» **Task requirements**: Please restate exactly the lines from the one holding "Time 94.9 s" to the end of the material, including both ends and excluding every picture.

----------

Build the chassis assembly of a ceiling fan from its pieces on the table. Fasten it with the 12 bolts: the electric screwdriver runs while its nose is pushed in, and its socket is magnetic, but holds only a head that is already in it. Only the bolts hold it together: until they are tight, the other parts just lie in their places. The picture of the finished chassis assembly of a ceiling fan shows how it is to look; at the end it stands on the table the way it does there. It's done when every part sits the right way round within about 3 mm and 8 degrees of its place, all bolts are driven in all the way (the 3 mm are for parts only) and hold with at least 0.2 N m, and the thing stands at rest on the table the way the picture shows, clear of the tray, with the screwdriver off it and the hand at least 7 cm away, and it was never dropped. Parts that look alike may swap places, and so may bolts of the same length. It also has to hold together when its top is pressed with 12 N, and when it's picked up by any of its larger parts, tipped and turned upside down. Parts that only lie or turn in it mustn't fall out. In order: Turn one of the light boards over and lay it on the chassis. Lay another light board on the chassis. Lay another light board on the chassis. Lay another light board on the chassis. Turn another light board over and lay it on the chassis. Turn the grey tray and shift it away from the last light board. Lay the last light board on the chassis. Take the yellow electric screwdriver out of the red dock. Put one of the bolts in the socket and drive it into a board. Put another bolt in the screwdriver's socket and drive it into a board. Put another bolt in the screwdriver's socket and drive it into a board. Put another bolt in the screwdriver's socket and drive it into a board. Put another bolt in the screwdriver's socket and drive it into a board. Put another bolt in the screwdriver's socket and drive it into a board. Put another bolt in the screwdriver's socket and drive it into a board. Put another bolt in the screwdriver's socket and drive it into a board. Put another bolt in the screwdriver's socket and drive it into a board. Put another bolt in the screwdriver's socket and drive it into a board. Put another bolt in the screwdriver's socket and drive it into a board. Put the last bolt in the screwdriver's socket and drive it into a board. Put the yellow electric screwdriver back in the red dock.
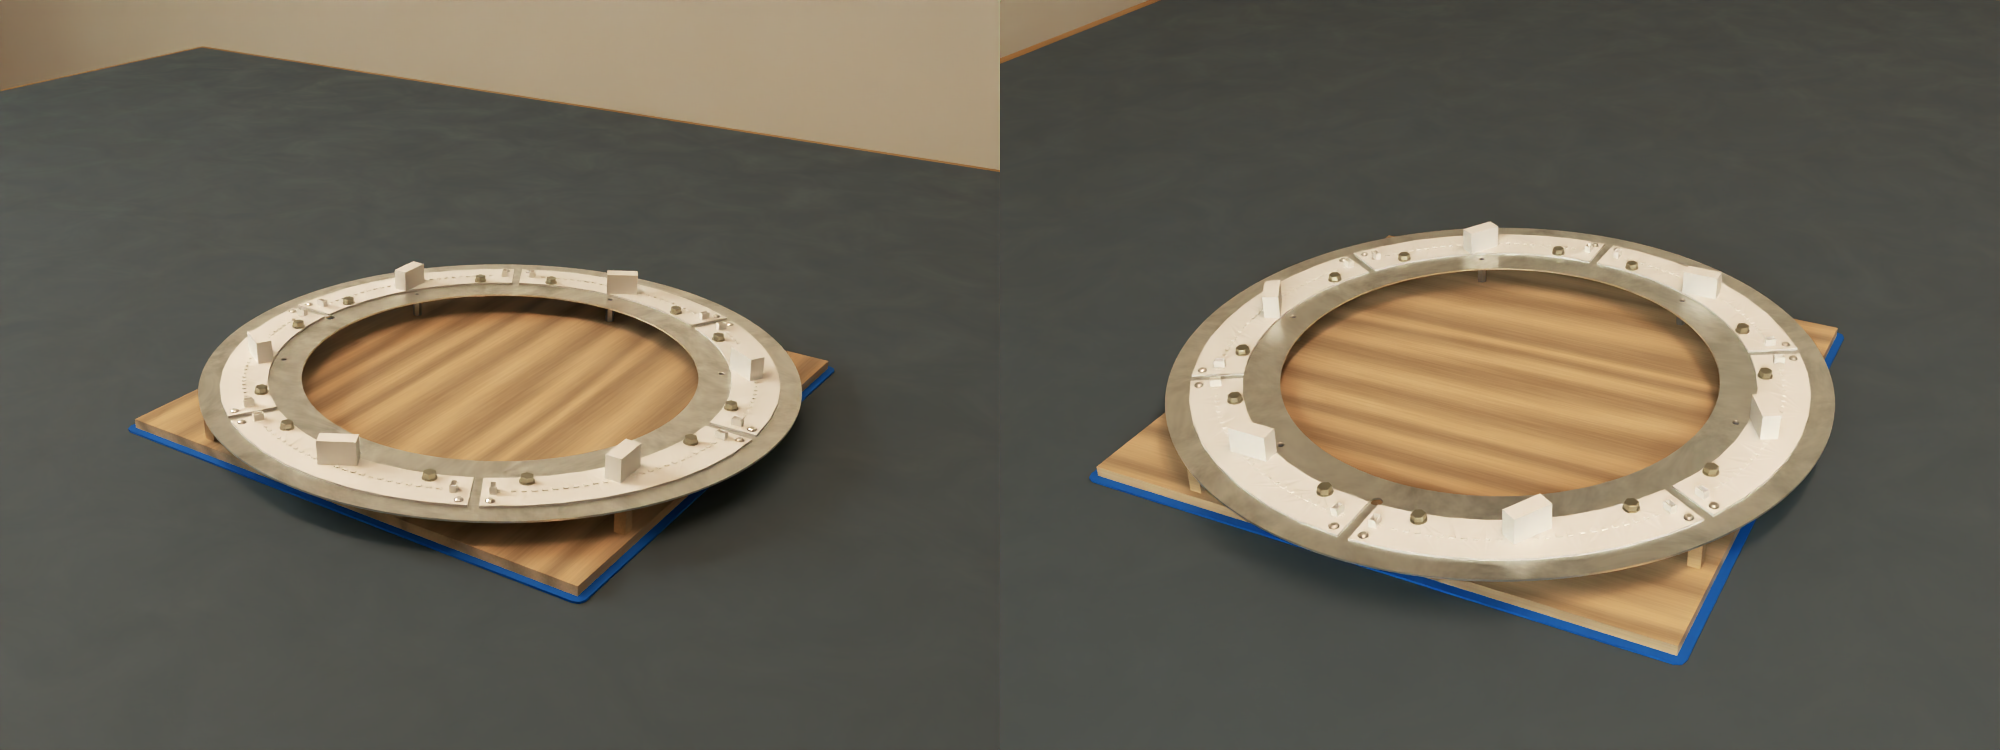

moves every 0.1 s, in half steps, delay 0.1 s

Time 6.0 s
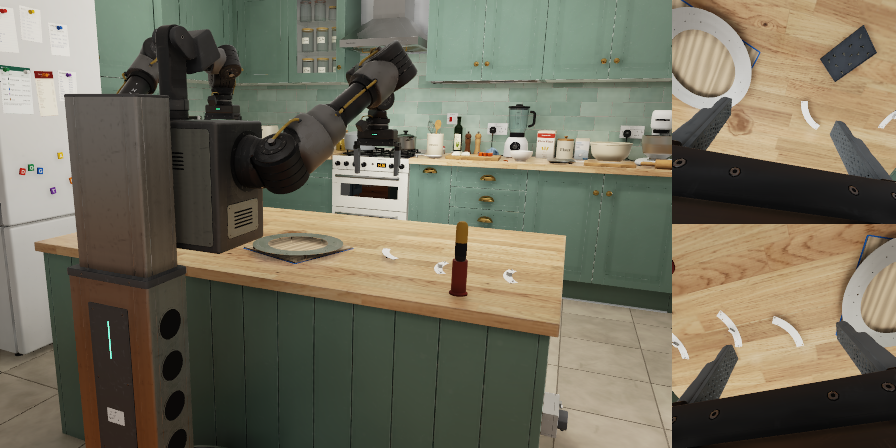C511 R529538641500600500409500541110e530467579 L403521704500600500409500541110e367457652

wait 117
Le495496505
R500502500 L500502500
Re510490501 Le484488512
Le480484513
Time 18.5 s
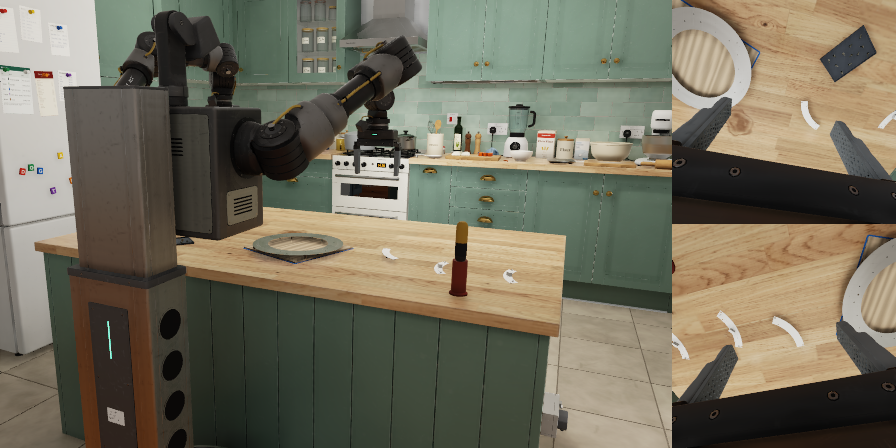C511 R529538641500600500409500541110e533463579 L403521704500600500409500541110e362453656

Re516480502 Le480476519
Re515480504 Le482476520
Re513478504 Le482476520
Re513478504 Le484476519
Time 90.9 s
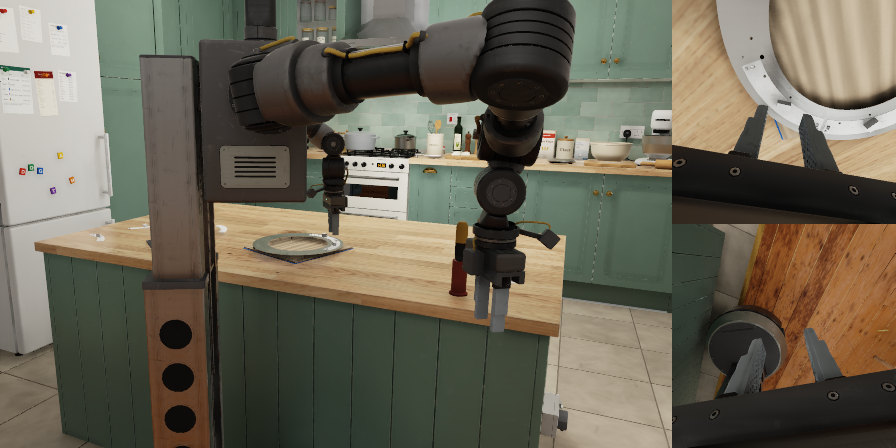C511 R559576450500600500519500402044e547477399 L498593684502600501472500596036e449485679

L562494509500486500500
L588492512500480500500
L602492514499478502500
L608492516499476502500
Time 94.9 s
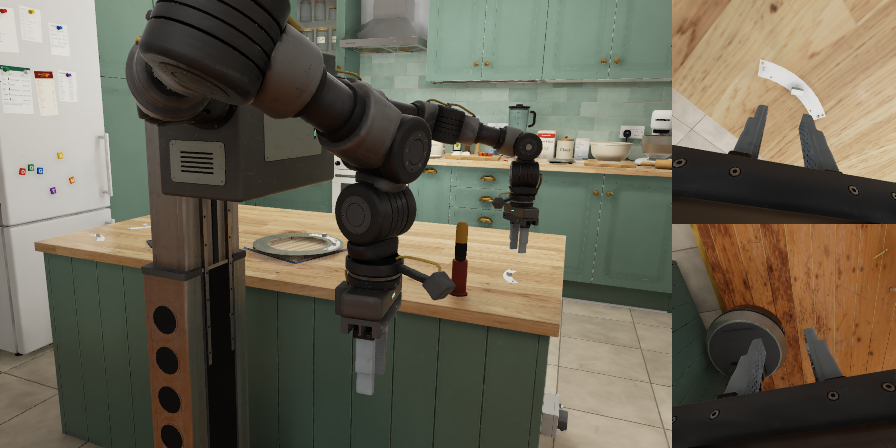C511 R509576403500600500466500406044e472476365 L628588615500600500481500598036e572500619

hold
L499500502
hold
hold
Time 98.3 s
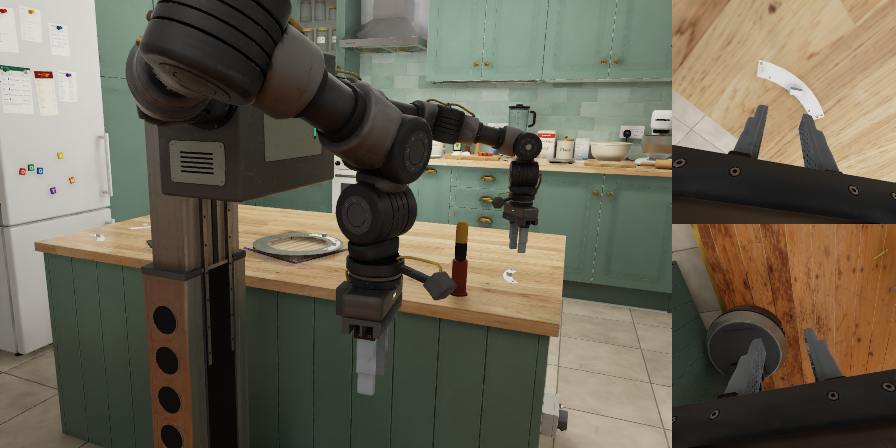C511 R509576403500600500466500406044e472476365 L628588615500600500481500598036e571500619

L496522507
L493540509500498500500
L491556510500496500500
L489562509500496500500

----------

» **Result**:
Time 94.9 s
C511 R509576403500600500466500406044e472476365 L628588615500600500481500598036e572500619

hold
L499500502
hold
hold
Time 98.3 s
C511 R509576403500600500466500406044e472476365 L628588615500600500481500598036e571500619

L496522507
L493540509500498500500
L491556510500496500500
L489562509500496500500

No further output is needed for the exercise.